Written August 29, 2018. Tagged Ruby.
In Ruby, an include
will include all methods from that module. If you only really need one or two of the methods, it can feel messy to include all of them.
Here's a trick:
module MyModule
def the_method_i_want
"Hello!"
end
def method_i_do_not_want
"I don't think so."
end
end
class MyClass
def run_demo
# You can call the helper object explicitly:
helpers.the_method_i_want
# Or delegate (see below):
the_method_i_want
# This won't be available:
method_i_do_not_want
end
private
def helpers
@helpers ||= Object.new.extend(MyModule)
end
extend Forwardable
def_delegator :helpers, :the_method_i_want
# In Ruby on Rails, you could instead delegate with:
delegate :the_method_i_want, to: :helpers
end
MyClass.new.run_demo
Instead of including the module in your class, we create a new object instance for the purpose.
Since we're dealing with an object instance and not a class, we need to extend
rather than include
.
We use rose memoization (@helpers ||= …
) so a new object is not created on every call.
A related trick is that you can extend a module with itself to make its instance methods available as module-level methods ("class methods"):
MyModule.extend(MyModule)
class MyClass
def run_demo
# You can call it directly on the module:
MyModule.the_method_i_want
# Or delegate (see below):
the_method_i_want
end
private
extend Forwardable
def_delegator :MyModule, :the_method_i_want
# In Ruby on Rails, you could instead delegate with:
delegate :the_method_i_want, to: :MyModule
end
This feels a bit dirtier to me, since MyModule
stays extended forever, having all those extra methods on the class level.
It's essentially the same as the first trick, but instead of dumping all those methods in a fresh new internal object made for the purpose, we dump them in the globally available module itself.
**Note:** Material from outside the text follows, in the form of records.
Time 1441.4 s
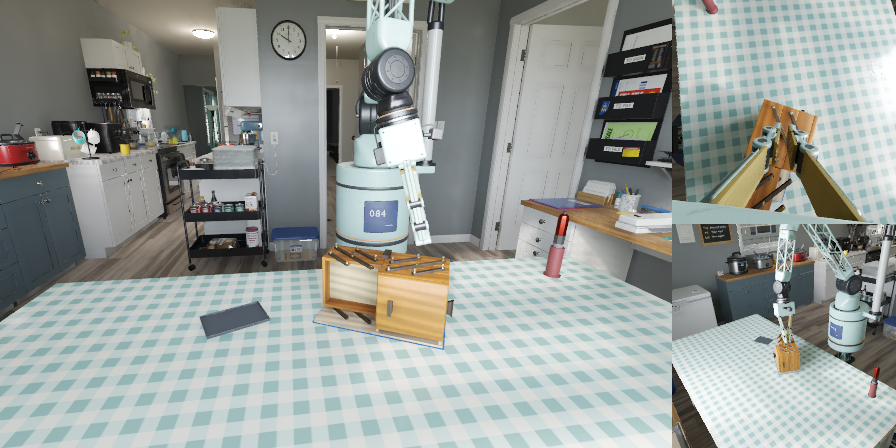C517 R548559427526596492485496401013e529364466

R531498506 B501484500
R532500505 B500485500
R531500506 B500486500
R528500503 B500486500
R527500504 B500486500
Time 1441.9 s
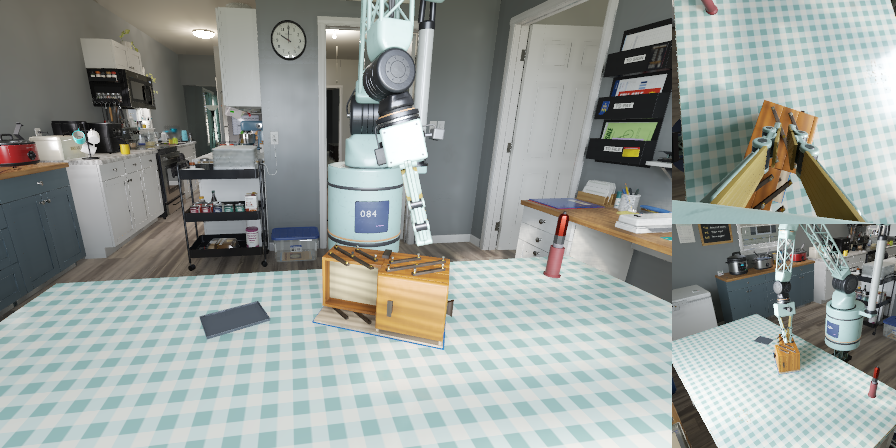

For quick-and-dirty jobs, though, it can be handy.
If you want to use this to for routes or view helpers in Ruby on Rails, you'll be pleased to know that Rails already provides objects with the methods mixed in: Rails.application.routes.url_helpers
for routes and ApplicationController.helpers
for helpers. These have been known to move around a bit between Rails versions, so you may need to track down the right incantation for the one you're on.